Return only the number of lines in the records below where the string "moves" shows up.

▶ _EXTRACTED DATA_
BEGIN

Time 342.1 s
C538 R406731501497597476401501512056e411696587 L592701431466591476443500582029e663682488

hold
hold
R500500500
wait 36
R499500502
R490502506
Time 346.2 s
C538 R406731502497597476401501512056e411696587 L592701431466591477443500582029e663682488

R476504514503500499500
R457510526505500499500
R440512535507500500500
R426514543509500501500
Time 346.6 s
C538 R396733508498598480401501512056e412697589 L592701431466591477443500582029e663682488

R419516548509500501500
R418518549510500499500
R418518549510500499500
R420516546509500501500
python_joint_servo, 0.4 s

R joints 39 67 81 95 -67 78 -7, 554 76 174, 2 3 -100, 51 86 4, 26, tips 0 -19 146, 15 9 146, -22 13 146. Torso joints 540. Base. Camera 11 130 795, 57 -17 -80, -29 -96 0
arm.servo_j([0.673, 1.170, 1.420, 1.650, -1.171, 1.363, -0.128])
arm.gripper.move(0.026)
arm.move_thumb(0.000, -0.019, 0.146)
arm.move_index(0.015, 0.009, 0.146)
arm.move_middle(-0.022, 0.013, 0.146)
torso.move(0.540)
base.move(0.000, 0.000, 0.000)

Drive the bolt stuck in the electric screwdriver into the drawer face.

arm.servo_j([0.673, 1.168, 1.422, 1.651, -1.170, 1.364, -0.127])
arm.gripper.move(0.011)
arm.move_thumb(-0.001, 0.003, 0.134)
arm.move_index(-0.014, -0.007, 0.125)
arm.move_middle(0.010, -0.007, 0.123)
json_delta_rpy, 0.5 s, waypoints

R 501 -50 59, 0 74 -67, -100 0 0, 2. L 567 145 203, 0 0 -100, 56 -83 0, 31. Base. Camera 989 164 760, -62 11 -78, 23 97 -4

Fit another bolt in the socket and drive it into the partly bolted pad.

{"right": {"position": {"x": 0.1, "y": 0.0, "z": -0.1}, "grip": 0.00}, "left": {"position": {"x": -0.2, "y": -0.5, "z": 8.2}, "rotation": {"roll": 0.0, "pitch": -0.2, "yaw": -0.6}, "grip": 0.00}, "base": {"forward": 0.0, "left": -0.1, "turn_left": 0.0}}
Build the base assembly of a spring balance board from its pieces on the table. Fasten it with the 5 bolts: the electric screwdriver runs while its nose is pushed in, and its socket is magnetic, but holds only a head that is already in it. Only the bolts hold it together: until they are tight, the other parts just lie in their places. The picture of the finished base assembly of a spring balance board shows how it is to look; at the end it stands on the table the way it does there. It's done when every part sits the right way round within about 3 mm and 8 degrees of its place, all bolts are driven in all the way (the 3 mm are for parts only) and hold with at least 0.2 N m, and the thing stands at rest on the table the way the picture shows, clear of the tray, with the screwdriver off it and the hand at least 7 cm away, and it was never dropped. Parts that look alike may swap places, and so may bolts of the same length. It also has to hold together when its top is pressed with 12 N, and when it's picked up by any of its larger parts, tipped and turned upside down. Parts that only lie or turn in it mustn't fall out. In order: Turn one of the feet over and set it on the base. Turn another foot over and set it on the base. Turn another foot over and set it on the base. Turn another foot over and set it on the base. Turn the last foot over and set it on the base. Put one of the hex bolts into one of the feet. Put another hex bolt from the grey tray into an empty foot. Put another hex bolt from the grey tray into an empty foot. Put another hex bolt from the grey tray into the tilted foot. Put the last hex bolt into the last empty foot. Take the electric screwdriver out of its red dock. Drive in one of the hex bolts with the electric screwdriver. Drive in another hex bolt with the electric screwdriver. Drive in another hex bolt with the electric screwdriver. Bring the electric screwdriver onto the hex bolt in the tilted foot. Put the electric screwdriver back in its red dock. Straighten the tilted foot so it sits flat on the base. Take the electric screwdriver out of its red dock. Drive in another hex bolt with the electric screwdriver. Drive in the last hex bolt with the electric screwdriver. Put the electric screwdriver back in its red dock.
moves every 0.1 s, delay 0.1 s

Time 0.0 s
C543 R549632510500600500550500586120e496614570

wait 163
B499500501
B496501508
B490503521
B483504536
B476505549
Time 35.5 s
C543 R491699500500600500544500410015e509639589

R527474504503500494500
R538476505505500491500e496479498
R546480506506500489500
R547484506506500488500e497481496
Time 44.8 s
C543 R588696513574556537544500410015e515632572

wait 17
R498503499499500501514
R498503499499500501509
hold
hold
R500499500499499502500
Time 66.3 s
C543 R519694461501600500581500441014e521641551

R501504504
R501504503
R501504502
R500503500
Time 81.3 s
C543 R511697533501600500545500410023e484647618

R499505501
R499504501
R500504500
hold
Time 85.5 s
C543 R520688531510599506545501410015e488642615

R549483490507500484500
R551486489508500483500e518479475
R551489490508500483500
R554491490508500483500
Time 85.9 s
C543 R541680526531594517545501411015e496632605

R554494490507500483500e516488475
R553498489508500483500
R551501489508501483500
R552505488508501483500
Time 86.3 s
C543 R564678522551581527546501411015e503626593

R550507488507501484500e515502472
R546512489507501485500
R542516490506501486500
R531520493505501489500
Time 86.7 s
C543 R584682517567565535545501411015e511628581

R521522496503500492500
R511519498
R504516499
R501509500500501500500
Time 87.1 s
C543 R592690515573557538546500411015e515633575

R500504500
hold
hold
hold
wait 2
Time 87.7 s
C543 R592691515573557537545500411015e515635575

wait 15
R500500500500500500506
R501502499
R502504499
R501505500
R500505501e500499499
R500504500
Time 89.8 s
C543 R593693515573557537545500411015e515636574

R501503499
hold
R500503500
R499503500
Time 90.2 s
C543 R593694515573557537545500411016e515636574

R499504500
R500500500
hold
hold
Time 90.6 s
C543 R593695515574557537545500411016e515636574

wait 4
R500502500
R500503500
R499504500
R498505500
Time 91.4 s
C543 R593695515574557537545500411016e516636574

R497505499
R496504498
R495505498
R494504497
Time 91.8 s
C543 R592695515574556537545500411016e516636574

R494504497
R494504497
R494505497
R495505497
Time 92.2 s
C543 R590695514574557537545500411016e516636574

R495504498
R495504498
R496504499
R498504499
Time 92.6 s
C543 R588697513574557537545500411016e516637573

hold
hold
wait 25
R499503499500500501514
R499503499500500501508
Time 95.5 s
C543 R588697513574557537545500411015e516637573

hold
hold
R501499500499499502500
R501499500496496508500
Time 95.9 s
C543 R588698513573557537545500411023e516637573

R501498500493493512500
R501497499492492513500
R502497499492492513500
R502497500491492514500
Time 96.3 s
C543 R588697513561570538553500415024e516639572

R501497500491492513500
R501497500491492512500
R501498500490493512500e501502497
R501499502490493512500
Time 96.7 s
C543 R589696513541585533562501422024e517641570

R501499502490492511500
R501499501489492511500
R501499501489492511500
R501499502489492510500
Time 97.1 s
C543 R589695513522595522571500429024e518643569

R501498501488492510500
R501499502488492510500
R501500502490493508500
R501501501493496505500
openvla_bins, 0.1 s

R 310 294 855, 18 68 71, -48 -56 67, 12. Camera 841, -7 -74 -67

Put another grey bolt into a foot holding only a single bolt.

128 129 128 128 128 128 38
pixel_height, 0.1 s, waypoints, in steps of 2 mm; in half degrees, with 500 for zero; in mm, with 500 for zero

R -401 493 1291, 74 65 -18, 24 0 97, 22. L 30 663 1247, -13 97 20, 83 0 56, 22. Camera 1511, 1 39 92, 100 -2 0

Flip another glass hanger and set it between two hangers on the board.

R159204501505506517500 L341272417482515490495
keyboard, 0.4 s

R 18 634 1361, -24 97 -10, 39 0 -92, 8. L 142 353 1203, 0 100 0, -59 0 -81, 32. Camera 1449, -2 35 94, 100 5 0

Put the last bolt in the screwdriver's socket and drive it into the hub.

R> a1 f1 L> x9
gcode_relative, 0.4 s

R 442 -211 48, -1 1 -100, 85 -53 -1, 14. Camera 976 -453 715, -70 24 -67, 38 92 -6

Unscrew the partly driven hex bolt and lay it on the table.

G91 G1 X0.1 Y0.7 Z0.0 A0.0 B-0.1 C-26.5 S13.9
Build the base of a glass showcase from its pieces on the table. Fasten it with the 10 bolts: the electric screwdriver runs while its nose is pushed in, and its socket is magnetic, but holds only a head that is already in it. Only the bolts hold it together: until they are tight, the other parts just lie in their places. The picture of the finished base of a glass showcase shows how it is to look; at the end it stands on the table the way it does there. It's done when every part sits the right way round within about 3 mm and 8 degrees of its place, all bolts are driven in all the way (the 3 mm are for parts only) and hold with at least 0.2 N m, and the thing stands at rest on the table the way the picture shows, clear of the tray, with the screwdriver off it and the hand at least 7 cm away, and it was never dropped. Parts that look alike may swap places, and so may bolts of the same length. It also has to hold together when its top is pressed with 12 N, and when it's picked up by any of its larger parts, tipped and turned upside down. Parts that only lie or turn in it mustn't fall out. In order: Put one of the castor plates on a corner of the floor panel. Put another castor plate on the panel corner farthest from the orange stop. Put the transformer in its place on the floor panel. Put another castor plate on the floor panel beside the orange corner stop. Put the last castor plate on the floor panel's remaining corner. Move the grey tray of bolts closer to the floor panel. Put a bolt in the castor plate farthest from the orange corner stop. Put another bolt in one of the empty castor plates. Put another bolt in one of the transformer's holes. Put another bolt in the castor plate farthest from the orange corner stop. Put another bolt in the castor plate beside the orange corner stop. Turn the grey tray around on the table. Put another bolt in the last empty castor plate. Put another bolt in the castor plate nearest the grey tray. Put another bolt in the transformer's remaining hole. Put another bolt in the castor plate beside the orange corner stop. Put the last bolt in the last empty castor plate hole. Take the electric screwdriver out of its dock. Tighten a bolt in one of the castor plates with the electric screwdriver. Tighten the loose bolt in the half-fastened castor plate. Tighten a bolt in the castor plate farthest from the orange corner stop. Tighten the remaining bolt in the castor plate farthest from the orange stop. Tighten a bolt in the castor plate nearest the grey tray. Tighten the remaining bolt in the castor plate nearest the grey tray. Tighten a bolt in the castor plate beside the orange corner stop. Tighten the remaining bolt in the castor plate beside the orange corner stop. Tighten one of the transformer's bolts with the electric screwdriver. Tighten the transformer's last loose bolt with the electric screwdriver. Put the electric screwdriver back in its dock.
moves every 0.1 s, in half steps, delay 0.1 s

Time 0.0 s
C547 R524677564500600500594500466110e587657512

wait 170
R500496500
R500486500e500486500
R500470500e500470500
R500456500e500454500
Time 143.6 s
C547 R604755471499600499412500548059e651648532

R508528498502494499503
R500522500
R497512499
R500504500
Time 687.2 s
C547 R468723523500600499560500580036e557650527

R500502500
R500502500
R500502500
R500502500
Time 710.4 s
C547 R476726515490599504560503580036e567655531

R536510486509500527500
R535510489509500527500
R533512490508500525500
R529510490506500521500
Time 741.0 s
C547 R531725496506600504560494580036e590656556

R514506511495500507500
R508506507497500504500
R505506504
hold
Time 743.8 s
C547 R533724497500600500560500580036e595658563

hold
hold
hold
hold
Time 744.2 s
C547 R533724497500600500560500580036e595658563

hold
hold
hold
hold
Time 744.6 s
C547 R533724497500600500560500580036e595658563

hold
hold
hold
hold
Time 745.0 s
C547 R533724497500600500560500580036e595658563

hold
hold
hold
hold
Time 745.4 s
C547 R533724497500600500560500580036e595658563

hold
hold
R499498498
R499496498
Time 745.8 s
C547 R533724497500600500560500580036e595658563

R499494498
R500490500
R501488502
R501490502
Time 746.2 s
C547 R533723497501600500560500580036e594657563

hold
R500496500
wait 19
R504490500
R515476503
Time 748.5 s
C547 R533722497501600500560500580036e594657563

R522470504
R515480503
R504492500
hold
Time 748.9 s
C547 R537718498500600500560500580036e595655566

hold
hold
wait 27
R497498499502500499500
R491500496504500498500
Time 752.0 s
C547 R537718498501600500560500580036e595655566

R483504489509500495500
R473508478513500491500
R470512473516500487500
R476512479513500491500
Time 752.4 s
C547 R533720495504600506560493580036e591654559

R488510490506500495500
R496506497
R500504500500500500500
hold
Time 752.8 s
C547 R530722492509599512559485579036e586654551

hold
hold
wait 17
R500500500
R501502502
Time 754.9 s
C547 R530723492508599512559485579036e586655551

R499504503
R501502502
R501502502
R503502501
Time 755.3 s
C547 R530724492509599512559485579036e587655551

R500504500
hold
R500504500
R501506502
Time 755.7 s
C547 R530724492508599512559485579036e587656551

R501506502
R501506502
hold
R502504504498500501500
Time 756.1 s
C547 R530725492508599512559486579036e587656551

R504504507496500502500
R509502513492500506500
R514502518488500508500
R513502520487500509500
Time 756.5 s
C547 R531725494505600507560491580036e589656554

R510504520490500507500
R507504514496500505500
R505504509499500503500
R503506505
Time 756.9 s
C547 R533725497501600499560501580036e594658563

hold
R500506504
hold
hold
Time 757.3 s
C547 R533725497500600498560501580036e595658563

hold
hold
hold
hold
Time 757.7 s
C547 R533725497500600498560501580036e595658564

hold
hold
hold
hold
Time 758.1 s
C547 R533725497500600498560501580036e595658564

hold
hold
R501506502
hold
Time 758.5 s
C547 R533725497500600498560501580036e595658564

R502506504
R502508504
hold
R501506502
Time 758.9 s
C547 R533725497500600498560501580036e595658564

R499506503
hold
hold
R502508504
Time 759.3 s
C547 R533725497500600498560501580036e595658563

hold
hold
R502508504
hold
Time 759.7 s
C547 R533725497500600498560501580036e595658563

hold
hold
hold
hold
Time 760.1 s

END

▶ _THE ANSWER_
2